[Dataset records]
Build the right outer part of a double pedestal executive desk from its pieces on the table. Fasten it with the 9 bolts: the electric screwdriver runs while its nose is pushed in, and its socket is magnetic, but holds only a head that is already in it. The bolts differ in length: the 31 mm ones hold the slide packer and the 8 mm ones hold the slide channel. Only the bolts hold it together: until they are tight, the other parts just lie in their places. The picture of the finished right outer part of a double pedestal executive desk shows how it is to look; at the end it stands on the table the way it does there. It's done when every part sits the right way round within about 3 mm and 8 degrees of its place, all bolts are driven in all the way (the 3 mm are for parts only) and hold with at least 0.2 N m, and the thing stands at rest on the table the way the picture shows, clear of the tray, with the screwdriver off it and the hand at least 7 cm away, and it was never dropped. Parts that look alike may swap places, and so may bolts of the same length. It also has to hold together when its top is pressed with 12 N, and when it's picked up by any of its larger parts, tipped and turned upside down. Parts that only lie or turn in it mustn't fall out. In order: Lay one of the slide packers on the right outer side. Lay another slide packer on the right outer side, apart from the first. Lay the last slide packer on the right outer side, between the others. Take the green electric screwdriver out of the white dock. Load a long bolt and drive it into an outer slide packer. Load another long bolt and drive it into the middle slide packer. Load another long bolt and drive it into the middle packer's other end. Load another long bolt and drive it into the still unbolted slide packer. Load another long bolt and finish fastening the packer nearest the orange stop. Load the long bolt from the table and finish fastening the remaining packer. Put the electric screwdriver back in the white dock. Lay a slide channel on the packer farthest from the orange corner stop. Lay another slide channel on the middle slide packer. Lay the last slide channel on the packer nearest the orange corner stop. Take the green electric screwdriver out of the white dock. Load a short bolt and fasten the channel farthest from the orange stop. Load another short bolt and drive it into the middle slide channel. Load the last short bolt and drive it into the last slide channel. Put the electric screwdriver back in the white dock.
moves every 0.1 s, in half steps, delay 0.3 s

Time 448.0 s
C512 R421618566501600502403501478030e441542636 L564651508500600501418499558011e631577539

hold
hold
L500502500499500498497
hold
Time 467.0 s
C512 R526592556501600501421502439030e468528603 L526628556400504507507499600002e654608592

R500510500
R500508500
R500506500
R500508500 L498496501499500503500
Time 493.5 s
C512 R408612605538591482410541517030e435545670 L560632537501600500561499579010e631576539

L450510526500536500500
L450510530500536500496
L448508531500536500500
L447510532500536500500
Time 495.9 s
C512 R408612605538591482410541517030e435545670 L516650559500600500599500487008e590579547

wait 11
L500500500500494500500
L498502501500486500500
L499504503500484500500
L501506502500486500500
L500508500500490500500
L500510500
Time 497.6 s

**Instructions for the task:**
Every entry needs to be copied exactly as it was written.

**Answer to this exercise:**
Build the right outer part of a double pedestal executive desk from its pieces on the table. Fasten it with the 9 bolts: the electric screwdriver runs while its nose is pushed in, and its socket is magnetic, but holds only a head that is already in it. The bolts differ in length: the 31 mm ones hold the slide packer and the 8 mm ones hold the slide channel. Only the bolts hold it together: until they are tight, the other parts just lie in their places. The picture of the finished right outer part of a double pedestal executive desk shows how it is to look; at the end it stands on the table the way it does there. It's done when every part sits the right way round within about 3 mm and 8 degrees of its place, all bolts are driven in all the way (the 3 mm are for parts only) and hold with at least 0.2 N m, and the thing stands at rest on the table the way the picture shows, clear of the tray, with the screwdriver off it and the hand at least 7 cm away, and it was never dropped. Parts that look alike may swap places, and so may bolts of the same length. It also has to hold together when its top is pressed with 12 N, and when it's picked up by any of its larger parts, tipped and turned upside down. Parts that only lie or turn in it mustn't fall out. In order: Lay one of the slide packers on the right outer side. Lay another slide packer on the right outer side, apart from the first. Lay the last slide packer on the right outer side, between the others. Take the green electric screwdriver out of the white dock. Load a long bolt and drive it into an outer slide packer. Load another long bolt and drive it into the middle slide packer. Load another long bolt and drive it into the middle packer's other end. Load another long bolt and drive it into the still unbolted slide packer. Load another long bolt and finish fastening the packer nearest the orange stop. Load the long bolt from the table and finish fastening the remaining packer. Put the electric screwdriver back in the white dock. Lay a slide channel on the packer farthest from the orange corner stop. Lay another slide channel on the middle slide packer. Lay the last slide channel on the packer nearest the orange corner stop. Take the green electric screwdriver out of the white dock. Load a short bolt and fasten the channel farthest from the orange stop. Load another short bolt and drive it into the middle slide channel. Load the last short bolt and drive it into the last slide channel. Put the electric screwdriver back in the white dock.
moves every 0.1 s, in half steps, delay 0.3 s

Time 448.0 s
C512 R421618566501600502403501478030e441542636 L564651508500600501418499558011e631577539

hold
hold
L500502500499500498497
hold
Time 467.0 s
C512 R526592556501600501421502439030e468528603 L526628556400504507507499600002e654608592

R500510500
R500508500
R500506500
R500508500 L498496501499500503500
Time 493.5 s
C512 R408612605538591482410541517030e435545670 L560632537501600500561499579010e631576539

L450510526500536500500
L450510530500536500496
L448508531500536500500
L447510532500536500500
Time 495.9 s
C512 R408612605538591482410541517030e435545670 L516650559500600500599500487008e590579547

wait 11
L500500500500494500500
L498502501500486500500
L499504503500484500500
L501506502500486500500
L500508500500490500500
L500510500
Time 497.6 s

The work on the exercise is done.